Serving, Fixing, and Helping

Recently I (virtually) met Cory who heads up the Action Hero Network. He sent this out to us from the facebook group.

In the Service of Life

Serving is different from helping.
Helping incurs debt. But serving, like healing, is mutual.
Serving is also different from fixing. There is distance
between ourselves and whatever or whomever we are fixing.
Fixing is a form of judgement. All judgement creates
distance, a disconnection, an experience of difference.
If helping is an experience of strength, fixing is an
experience of mastery and expertise.
Service on the other hand, is an experience of mastery,
surrender, and awe. We cannot serve at a distance.
We can only serve that to which we are profoundly connected,
that which we are willing to touch.
We serve life not because it is broken, but because it is holy.

Adapted from Rachel Naomi Remen

(found on Argon’s page: http://people.tribe.net/argonvancouver )

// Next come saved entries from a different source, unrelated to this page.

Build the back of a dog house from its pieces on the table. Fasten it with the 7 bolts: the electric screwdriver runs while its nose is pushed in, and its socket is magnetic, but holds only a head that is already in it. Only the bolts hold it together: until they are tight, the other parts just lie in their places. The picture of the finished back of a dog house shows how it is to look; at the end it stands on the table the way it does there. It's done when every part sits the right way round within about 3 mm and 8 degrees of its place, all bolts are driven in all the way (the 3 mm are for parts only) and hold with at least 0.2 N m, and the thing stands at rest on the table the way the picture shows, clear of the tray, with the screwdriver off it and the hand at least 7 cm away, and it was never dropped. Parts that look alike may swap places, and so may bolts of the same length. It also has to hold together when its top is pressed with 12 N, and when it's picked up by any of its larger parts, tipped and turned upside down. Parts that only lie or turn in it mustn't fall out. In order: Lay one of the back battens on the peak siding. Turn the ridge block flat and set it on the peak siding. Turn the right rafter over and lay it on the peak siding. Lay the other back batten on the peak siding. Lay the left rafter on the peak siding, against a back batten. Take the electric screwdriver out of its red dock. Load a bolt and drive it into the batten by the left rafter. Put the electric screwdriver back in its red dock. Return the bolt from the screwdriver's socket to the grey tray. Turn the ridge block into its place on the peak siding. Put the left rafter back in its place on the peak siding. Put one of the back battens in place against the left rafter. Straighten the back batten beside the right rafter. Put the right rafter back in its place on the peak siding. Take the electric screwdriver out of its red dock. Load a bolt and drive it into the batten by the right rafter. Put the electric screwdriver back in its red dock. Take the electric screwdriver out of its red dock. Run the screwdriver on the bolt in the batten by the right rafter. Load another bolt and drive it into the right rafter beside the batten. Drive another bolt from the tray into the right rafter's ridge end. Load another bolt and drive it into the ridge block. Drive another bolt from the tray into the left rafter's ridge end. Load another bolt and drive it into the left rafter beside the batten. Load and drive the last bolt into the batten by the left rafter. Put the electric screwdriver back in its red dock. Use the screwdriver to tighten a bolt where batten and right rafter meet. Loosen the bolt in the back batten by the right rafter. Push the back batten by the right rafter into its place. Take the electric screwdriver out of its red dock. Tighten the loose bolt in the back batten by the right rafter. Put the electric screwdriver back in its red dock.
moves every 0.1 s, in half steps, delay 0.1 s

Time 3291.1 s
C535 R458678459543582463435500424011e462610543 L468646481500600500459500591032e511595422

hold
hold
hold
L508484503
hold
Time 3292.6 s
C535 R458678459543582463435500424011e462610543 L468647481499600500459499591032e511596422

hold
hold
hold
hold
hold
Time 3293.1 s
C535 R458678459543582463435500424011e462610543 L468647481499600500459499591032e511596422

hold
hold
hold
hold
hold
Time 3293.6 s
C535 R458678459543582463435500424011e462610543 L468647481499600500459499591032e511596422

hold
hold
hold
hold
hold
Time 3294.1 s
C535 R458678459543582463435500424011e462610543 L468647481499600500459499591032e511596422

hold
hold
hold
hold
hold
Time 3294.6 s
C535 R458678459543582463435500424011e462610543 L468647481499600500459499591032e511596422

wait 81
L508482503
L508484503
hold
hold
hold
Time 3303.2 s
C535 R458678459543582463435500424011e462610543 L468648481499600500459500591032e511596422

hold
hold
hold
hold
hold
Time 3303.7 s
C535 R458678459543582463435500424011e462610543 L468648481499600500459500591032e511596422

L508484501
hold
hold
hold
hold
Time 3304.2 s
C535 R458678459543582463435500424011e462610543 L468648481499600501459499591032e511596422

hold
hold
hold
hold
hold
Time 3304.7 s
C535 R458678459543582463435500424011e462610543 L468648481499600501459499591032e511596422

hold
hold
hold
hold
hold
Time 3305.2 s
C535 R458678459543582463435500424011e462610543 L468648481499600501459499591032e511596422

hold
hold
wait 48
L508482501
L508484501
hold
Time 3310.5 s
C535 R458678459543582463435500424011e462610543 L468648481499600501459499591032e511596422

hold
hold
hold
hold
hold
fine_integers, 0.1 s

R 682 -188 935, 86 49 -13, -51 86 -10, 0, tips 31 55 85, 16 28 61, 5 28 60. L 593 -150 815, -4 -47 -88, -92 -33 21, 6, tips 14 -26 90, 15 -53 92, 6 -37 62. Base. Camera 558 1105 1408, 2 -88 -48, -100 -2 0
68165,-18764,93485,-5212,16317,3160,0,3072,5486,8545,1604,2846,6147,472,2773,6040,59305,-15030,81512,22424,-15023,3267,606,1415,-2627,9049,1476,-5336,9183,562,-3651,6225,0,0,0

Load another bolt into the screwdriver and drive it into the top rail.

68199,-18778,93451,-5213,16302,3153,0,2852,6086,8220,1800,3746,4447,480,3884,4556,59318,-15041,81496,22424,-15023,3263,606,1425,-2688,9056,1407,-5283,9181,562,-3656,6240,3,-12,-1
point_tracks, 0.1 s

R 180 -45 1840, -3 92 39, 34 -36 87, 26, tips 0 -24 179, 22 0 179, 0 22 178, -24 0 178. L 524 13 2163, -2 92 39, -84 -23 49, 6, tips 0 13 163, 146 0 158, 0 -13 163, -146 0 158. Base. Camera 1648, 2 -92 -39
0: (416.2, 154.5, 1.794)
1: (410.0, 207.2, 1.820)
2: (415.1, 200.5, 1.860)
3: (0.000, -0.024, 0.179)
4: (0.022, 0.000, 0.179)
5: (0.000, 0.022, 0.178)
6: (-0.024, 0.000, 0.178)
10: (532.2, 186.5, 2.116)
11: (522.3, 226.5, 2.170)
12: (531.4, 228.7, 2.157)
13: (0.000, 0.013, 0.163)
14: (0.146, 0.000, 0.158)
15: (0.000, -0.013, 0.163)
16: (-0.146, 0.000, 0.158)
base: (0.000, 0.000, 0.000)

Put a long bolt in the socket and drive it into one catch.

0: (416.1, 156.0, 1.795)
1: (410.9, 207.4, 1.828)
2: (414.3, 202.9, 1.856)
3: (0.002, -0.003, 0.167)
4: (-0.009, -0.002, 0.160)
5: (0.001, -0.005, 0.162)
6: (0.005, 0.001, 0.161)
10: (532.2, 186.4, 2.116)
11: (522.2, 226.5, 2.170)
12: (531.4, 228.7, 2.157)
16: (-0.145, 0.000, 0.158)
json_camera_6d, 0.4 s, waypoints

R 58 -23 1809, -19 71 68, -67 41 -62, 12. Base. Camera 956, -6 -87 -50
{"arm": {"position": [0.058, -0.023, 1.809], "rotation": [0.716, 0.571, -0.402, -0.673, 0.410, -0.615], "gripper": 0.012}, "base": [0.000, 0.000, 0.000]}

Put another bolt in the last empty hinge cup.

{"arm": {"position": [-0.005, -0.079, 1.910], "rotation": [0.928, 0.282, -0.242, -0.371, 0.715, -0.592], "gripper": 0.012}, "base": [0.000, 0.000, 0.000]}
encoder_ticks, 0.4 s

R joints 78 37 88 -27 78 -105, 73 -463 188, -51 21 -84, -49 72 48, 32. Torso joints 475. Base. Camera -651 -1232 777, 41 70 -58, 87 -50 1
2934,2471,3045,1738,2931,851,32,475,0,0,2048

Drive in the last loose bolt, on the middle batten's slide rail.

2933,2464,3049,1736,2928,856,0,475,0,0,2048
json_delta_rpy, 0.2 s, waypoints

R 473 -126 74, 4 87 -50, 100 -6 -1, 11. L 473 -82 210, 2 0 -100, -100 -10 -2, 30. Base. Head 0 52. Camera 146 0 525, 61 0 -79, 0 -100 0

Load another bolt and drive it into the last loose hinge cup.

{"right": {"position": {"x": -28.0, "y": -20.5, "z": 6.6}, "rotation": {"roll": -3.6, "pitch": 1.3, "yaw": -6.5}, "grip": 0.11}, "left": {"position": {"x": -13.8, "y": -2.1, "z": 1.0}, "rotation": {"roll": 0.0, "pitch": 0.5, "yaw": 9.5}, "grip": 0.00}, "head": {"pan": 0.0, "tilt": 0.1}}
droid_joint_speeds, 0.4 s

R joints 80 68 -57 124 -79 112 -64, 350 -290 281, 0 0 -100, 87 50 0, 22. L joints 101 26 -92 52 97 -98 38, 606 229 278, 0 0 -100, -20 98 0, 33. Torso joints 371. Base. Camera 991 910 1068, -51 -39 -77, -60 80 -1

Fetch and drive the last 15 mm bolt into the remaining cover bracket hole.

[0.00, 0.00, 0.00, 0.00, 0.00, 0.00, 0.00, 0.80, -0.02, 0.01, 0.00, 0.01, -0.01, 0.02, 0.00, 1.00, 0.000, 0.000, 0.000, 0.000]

Indeed. I like this description very much. It resonates deeply with the way I was trained to think with coaching and trained to see philanthropy. (Yes, I know that is not at all what most people would assume philanthropy is–but let us hope for a transformation in this direction where serving is the form of contribution.)

Field Building? What is that?

Social network analysis reveals the nodes and their connections. Yes. “The nodes in the network are the people and groups while the links show relationships or flows between the nodes.” Great. What about the things that support the nodes and their ability to make connections. This is the field of the network, and it functions as an energetic even magnetic space that impacts the network in profound ways. We are defined not only by the positive space of our presence and the relationships we bear to each other, but also the space between us, the “negative space” referred to in art class.

If you want to change the configuration of the social network map, changing behavior is one avenue, but it is often difficult to encourage and enforce. Another option is to change the environment. It can be easier, perhaps, to find levers for change in this layer.

So when I talk about field-building, I am talking about that space–the environment of the network. Created by convening events, participating in dialogs, creating avenues to disperse messages, refining the language and frames of the network and its purpose.

Ornet.com network image

World We Want revisited

Over at the World We Want blog last year, I responded to a post with an essay on the World I Want. It received feedback.

I want to revisit that. Draft 2.

What is your vision of a better world?

Many revolutions converging to create a world with more honor, respect, and ecological/systems awareness.

What converges?

Convergence of improvements for global health. The eradication of major diseases. Small Pox down, Polio close, Measles next, then each one or even many simultaneously. And more and more of this being achieved by organizations working together as a global health community using more and more complex and responsive information tools. More safe drinking water made available through coordinated efforts using community-labor and resources along with global data tracking and local/global teams which share and transfer expertise. We begin to take care of the bottom of the Maslow pyramid for all people. Put a bottom under it so all people do really and truly have a chance to have dignity and health.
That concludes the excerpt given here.